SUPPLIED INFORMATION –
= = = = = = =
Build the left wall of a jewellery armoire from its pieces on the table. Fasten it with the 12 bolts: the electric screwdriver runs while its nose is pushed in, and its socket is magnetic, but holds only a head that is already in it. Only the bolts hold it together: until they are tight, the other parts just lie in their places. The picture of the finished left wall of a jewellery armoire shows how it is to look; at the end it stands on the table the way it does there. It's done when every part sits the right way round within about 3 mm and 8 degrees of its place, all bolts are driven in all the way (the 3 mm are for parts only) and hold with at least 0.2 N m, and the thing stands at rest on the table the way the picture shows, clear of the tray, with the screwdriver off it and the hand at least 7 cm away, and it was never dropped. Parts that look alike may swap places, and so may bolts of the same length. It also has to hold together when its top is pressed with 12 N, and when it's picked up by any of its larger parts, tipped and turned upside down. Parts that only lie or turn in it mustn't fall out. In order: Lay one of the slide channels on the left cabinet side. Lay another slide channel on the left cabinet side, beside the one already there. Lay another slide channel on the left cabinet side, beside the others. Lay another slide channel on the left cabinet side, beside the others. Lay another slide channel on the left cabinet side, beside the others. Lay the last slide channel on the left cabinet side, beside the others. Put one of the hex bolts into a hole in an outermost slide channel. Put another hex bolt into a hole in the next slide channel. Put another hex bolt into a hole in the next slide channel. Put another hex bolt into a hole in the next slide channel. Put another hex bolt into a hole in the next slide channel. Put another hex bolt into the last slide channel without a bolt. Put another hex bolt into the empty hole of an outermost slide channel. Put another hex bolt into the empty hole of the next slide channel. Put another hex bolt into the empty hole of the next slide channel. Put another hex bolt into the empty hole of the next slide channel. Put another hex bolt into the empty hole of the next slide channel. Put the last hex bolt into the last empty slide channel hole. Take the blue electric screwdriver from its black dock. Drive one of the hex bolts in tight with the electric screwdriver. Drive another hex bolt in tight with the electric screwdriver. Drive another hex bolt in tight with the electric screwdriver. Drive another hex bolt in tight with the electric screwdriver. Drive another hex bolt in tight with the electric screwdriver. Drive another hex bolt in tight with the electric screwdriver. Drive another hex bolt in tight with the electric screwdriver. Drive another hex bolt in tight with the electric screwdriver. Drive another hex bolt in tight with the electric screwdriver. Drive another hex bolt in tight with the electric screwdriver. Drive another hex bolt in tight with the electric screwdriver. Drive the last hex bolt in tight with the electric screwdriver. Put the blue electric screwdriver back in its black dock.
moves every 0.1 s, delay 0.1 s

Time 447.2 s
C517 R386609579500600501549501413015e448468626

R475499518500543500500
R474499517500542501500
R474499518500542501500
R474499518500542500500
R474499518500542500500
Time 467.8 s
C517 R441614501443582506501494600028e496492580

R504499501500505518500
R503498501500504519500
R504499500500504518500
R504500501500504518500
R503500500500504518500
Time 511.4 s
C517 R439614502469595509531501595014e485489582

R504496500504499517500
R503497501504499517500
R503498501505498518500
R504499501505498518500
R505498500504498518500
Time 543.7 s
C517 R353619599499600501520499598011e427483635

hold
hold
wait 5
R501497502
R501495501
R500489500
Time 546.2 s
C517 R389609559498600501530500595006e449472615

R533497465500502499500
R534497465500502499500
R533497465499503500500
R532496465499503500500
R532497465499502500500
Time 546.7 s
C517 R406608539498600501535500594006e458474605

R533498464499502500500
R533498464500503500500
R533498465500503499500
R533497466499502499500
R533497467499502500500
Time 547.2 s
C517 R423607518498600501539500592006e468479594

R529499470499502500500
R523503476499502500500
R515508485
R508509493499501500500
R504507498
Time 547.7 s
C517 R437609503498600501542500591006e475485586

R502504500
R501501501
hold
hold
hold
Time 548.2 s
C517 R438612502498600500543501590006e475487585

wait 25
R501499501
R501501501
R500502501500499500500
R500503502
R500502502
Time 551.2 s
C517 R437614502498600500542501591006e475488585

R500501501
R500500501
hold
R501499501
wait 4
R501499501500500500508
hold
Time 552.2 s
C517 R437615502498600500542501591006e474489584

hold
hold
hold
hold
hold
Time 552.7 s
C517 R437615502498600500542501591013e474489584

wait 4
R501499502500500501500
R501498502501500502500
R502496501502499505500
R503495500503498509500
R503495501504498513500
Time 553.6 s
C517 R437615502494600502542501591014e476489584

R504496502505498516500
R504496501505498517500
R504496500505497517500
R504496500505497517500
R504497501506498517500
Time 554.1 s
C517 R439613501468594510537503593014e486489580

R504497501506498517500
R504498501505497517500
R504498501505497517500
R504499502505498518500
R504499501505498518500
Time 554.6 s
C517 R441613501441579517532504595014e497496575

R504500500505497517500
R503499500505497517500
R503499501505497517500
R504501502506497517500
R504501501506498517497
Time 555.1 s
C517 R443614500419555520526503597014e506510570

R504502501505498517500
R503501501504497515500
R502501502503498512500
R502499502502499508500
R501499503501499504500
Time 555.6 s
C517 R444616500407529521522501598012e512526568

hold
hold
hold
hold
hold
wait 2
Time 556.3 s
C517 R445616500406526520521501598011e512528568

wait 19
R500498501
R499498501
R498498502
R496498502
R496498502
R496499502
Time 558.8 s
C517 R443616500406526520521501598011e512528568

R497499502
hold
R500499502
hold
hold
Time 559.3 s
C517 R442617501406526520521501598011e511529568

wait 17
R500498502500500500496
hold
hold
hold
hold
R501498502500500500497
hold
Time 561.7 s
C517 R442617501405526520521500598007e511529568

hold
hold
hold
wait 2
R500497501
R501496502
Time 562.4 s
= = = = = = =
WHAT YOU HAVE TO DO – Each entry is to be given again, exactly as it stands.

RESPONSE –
Build the left wall of a jewellery armoire from its pieces on the table. Fasten it with the 12 bolts: the electric screwdriver runs while its nose is pushed in, and its socket is magnetic, but holds only a head that is already in it. Only the bolts hold it together: until they are tight, the other parts just lie in their places. The picture of the finished left wall of a jewellery armoire shows how it is to look; at the end it stands on the table the way it does there. It's done when every part sits the right way round within about 3 mm and 8 degrees of its place, all bolts are driven in all the way (the 3 mm are for parts only) and hold with at least 0.2 N m, and the thing stands at rest on the table the way the picture shows, clear of the tray, with the screwdriver off it and the hand at least 7 cm away, and it was never dropped. Parts that look alike may swap places, and so may bolts of the same length. It also has to hold together when its top is pressed with 12 N, and when it's picked up by any of its larger parts, tipped and turned upside down. Parts that only lie or turn in it mustn't fall out. In order: Lay one of the slide channels on the left cabinet side. Lay another slide channel on the left cabinet side, beside the one already there. Lay another slide channel on the left cabinet side, beside the others. Lay another slide channel on the left cabinet side, beside the others. Lay another slide channel on the left cabinet side, beside the others. Lay the last slide channel on the left cabinet side, beside the others. Put one of the hex bolts into a hole in an outermost slide channel. Put another hex bolt into a hole in the next slide channel. Put another hex bolt into a hole in the next slide channel. Put another hex bolt into a hole in the next slide channel. Put another hex bolt into a hole in the next slide channel. Put another hex bolt into the last slide channel without a bolt. Put another hex bolt into the empty hole of an outermost slide channel. Put another hex bolt into the empty hole of the next slide channel. Put another hex bolt into the empty hole of the next slide channel. Put another hex bolt into the empty hole of the next slide channel. Put another hex bolt into the empty hole of the next slide channel. Put the last hex bolt into the last empty slide channel hole. Take the blue electric screwdriver from its black dock. Drive one of the hex bolts in tight with the electric screwdriver. Drive another hex bolt in tight with the electric screwdriver. Drive another hex bolt in tight with the electric screwdriver. Drive another hex bolt in tight with the electric screwdriver. Drive another hex bolt in tight with the electric screwdriver. Drive another hex bolt in tight with the electric screwdriver. Drive another hex bolt in tight with the electric screwdriver. Drive another hex bolt in tight with the electric screwdriver. Drive another hex bolt in tight with the electric screwdriver. Drive another hex bolt in tight with the electric screwdriver. Drive another hex bolt in tight with the electric screwdriver. Drive the last hex bolt in tight with the electric screwdriver. Put the blue electric screwdriver back in its black dock.
moves every 0.1 s, delay 0.1 s

Time 447.2 s
C517 R386609579500600501549501413015e448468626

R475499518500543500500
R474499517500542501500
R474499518500542501500
R474499518500542500500
R474499518500542500500
Time 467.8 s
C517 R441614501443582506501494600028e496492580

R504499501500505518500
R503498501500504519500
R504499500500504518500
R504500501500504518500
R503500500500504518500
Time 511.4 s
C517 R439614502469595509531501595014e485489582

R504496500504499517500
R503497501504499517500
R503498501505498518500
R504499501505498518500
R505498500504498518500
Time 543.7 s
C517 R353619599499600501520499598011e427483635

hold
hold
wait 5
R501497502
R501495501
R500489500
Time 546.2 s
C517 R389609559498600501530500595006e449472615

R533497465500502499500
R534497465500502499500
R533497465499503500500
R532496465499503500500
R532497465499502500500
Time 546.7 s
C517 R406608539498600501535500594006e458474605

R533498464499502500500
R533498464500503500500
R533498465500503499500
R533497466499502499500
R533497467499502500500
Time 547.2 s
C517 R423607518498600501539500592006e468479594

R529499470499502500500
R523503476499502500500
R515508485
R508509493499501500500
R504507498
Time 547.7 s
C517 R437609503498600501542500591006e475485586

R502504500
R501501501
hold
hold
hold
Time 548.2 s
C517 R438612502498600500543501590006e475487585

wait 25
R501499501
R501501501
R500502501500499500500
R500503502
R500502502
Time 551.2 s
C517 R437614502498600500542501591006e475488585

R500501501
R500500501
hold
R501499501
wait 4
R501499501500500500508
hold
Time 552.2 s
C517 R437615502498600500542501591006e474489584

hold
hold
hold
hold
hold
Time 552.7 s
C517 R437615502498600500542501591013e474489584

wait 4
R501499502500500501500
R501498502501500502500
R502496501502499505500
R503495500503498509500
R503495501504498513500
Time 553.6 s
C517 R437615502494600502542501591014e476489584

R504496502505498516500
R504496501505498517500
R504496500505497517500
R504496500505497517500
R504497501506498517500
Time 554.1 s
C517 R439613501468594510537503593014e486489580

R504497501506498517500
R504498501505497517500
R504498501505497517500
R504499502505498518500
R504499501505498518500
Time 554.6 s
C517 R441613501441579517532504595014e497496575

R504500500505497517500
R503499500505497517500
R503499501505497517500
R504501502506497517500
R504501501506498517497
Time 555.1 s
C517 R443614500419555520526503597014e506510570

R504502501505498517500
R503501501504497515500
R502501502503498512500
R502499502502499508500
R501499503501499504500
Time 555.6 s
C517 R444616500407529521522501598012e512526568

hold
hold
hold
hold
hold
wait 2
Time 556.3 s
C517 R445616500406526520521501598011e512528568

wait 19
R500498501
R499498501
R498498502
R496498502
R496498502
R496499502
Time 558.8 s
C517 R443616500406526520521501598011e512528568

R497499502
hold
R500499502
hold
hold
Time 559.3 s
C517 R442617501406526520521501598011e511529568

wait 17
R500498502500500500496
hold
hold
hold
hold
R501498502500500500497
hold
Time 561.7 s
C517 R442617501405526520521500598007e511529568

hold
hold
hold
wait 2
R500497501
R501496502
Time 562.4 s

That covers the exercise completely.